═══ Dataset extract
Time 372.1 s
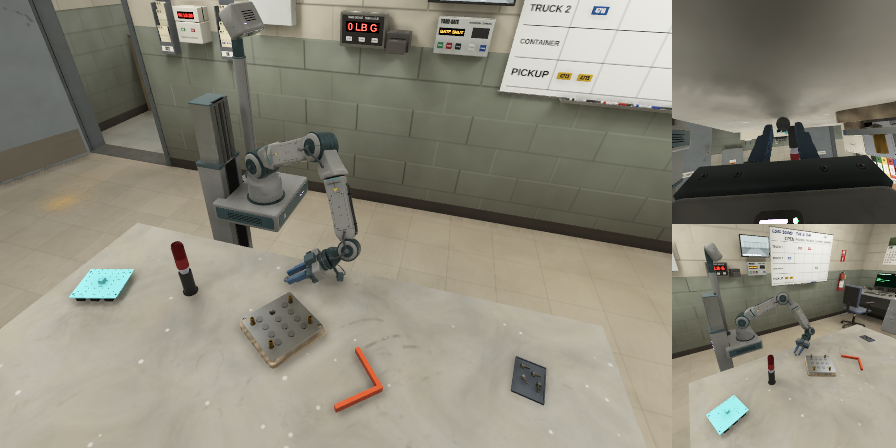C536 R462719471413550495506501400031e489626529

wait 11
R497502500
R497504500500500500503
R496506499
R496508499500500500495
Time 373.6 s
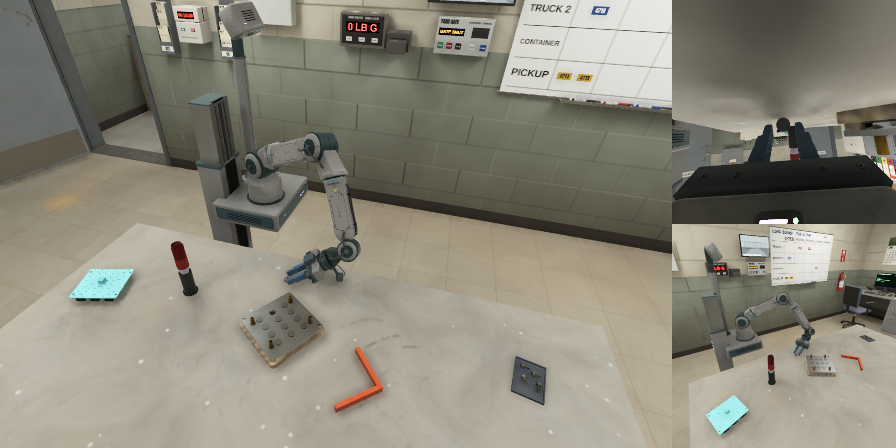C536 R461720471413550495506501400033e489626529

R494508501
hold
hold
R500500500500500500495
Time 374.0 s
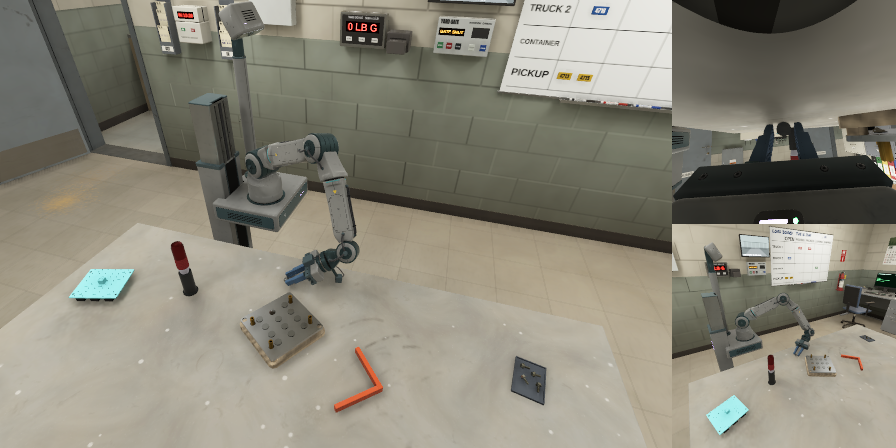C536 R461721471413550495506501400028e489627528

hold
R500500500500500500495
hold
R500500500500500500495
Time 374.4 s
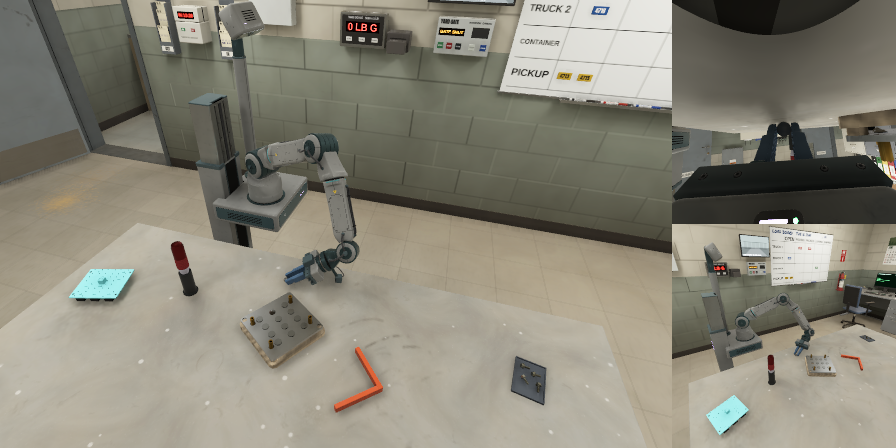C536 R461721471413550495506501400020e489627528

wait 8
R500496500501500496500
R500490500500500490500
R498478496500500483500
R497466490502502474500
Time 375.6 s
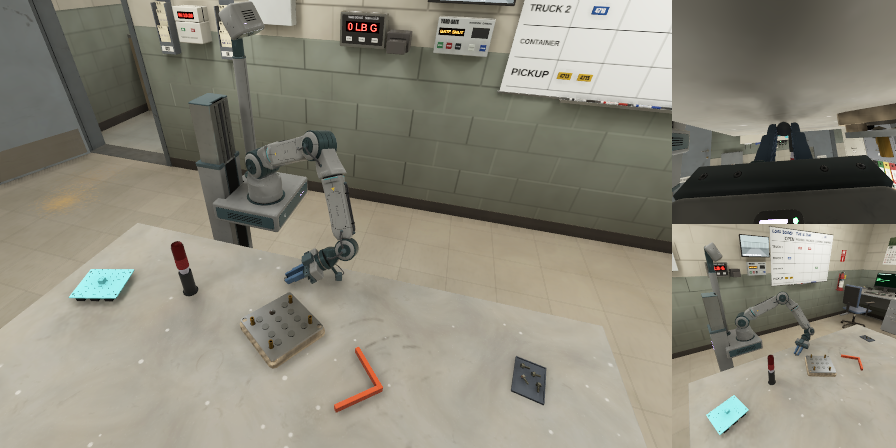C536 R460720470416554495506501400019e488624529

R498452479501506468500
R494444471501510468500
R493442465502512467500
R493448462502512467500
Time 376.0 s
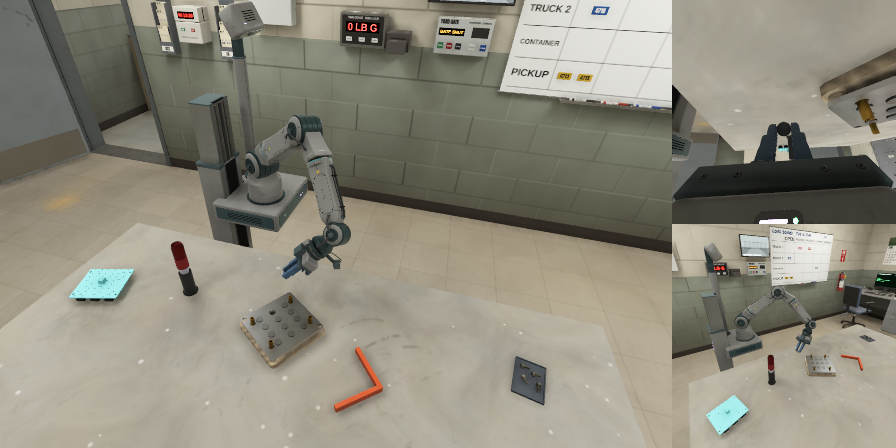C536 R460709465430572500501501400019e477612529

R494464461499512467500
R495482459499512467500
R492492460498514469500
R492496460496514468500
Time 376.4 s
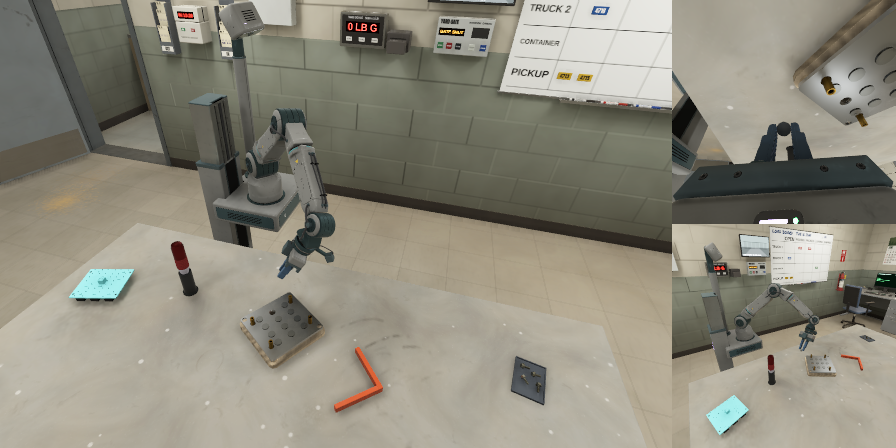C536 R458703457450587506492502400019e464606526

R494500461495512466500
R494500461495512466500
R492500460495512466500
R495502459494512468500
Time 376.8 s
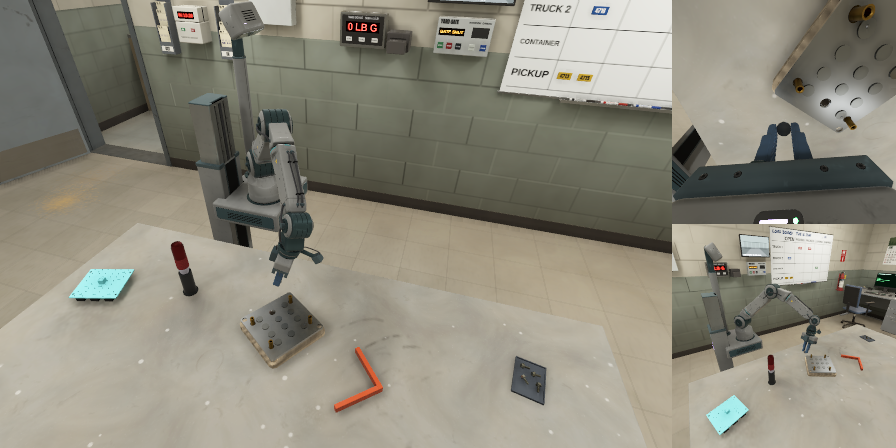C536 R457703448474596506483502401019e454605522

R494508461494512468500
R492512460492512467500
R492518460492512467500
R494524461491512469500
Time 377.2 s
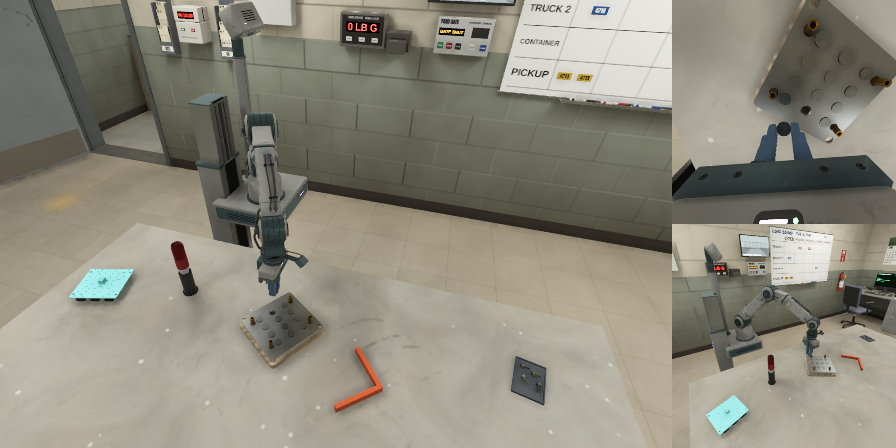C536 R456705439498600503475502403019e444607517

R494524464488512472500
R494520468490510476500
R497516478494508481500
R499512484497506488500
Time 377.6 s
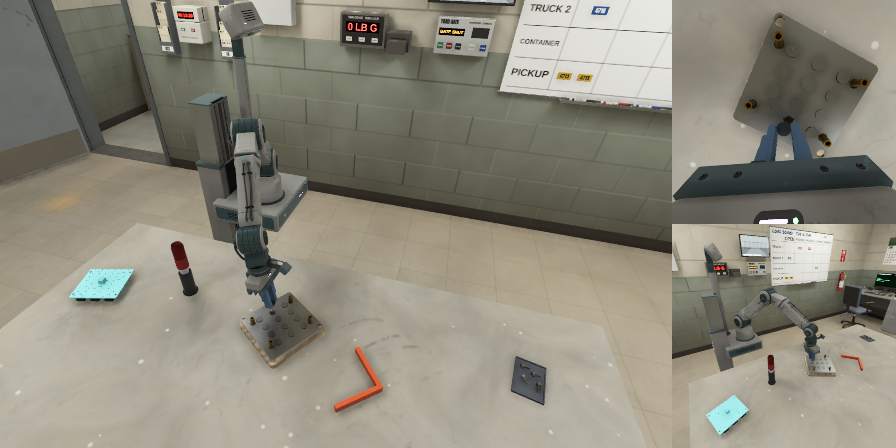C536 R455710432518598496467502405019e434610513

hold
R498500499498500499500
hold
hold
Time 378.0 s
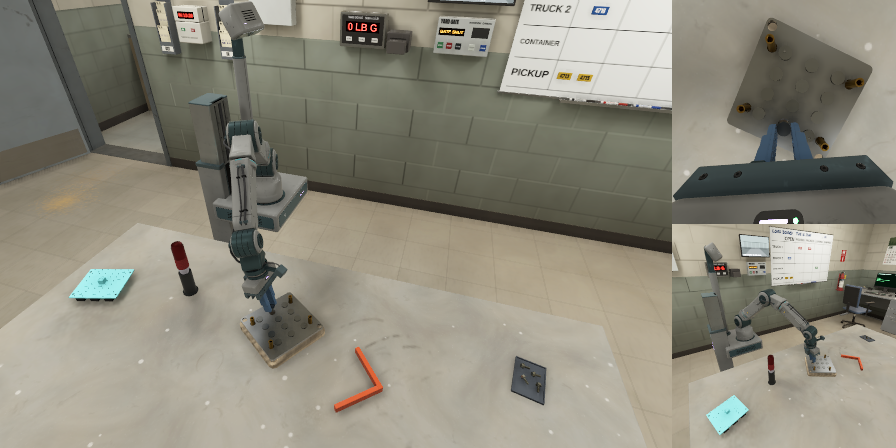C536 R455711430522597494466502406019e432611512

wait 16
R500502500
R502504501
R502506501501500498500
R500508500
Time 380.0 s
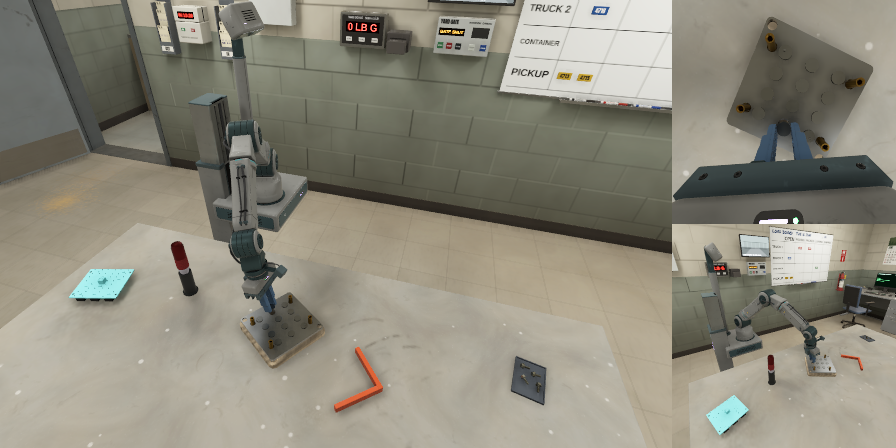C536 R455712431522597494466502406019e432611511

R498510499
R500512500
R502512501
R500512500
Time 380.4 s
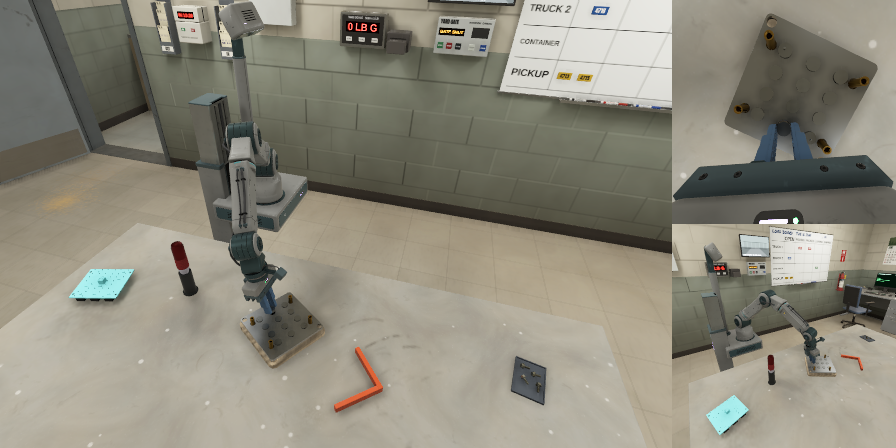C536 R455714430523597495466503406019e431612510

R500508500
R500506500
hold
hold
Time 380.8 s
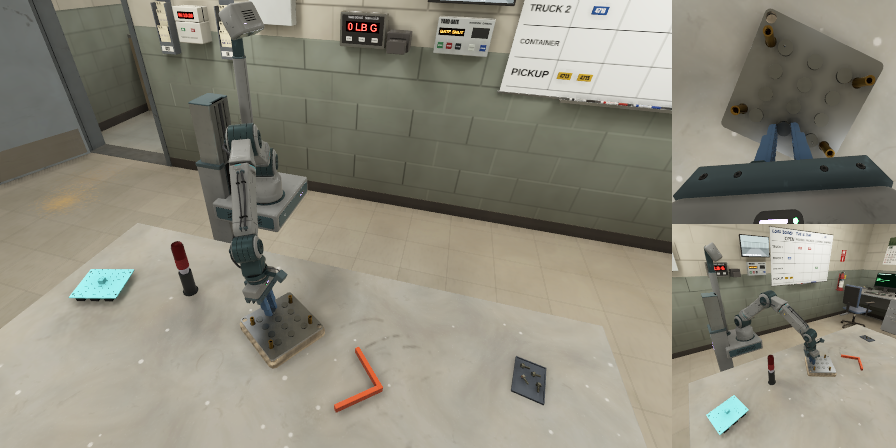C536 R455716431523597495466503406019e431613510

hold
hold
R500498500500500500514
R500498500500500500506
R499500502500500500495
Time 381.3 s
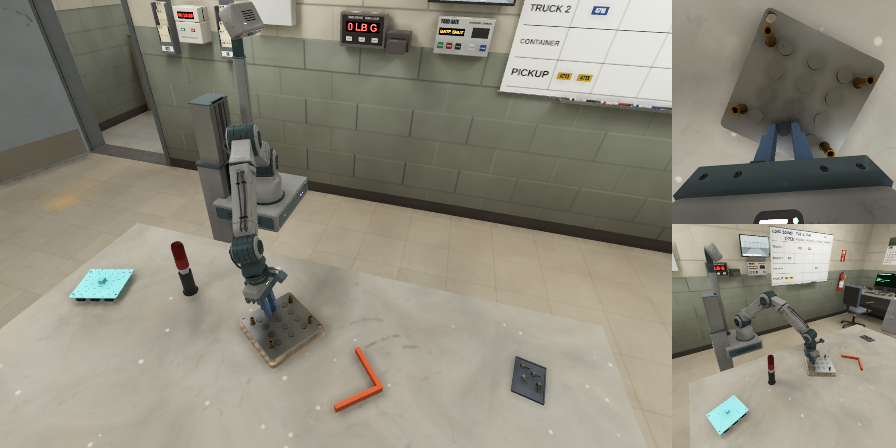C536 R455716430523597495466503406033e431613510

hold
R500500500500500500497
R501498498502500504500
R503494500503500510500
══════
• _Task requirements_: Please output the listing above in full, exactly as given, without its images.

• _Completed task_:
Time 372.1 s
C536 R462719471413550495506501400031e489626529

wait 11
R497502500
R497504500500500500503
R496506499
R496508499500500500495
Time 373.6 s
C536 R461720471413550495506501400033e489626529

R494508501
hold
hold
R500500500500500500495
Time 374.0 s
C536 R461721471413550495506501400028e489627528

hold
R500500500500500500495
hold
R500500500500500500495
Time 374.4 s
C536 R461721471413550495506501400020e489627528

wait 8
R500496500501500496500
R500490500500500490500
R498478496500500483500
R497466490502502474500
Time 375.6 s
C536 R460720470416554495506501400019e488624529

R498452479501506468500
R494444471501510468500
R493442465502512467500
R493448462502512467500
Time 376.0 s
C536 R460709465430572500501501400019e477612529

R494464461499512467500
R495482459499512467500
R492492460498514469500
R492496460496514468500
Time 376.4 s
C536 R458703457450587506492502400019e464606526

R494500461495512466500
R494500461495512466500
R492500460495512466500
R495502459494512468500
Time 376.8 s
C536 R457703448474596506483502401019e454605522

R494508461494512468500
R492512460492512467500
R492518460492512467500
R494524461491512469500
Time 377.2 s
C536 R456705439498600503475502403019e444607517

R494524464488512472500
R494520468490510476500
R497516478494508481500
R499512484497506488500
Time 377.6 s
C536 R455710432518598496467502405019e434610513

hold
R498500499498500499500
hold
hold
Time 378.0 s
C536 R455711430522597494466502406019e432611512

wait 16
R500502500
R502504501
R502506501501500498500
R500508500
Time 380.0 s
C536 R455712431522597494466502406019e432611511

R498510499
R500512500
R502512501
R500512500
Time 380.4 s
C536 R455714430523597495466503406019e431612510

R500508500
R500506500
hold
hold
Time 380.8 s
C536 R455716431523597495466503406019e431613510

hold
hold
R500498500500500500514
R500498500500500500506
R499500502500500500495
Time 381.3 s
C536 R455716430523597495466503406033e431613510

hold
R500500500500500500497
R501498498502500504500
R503494500503500510500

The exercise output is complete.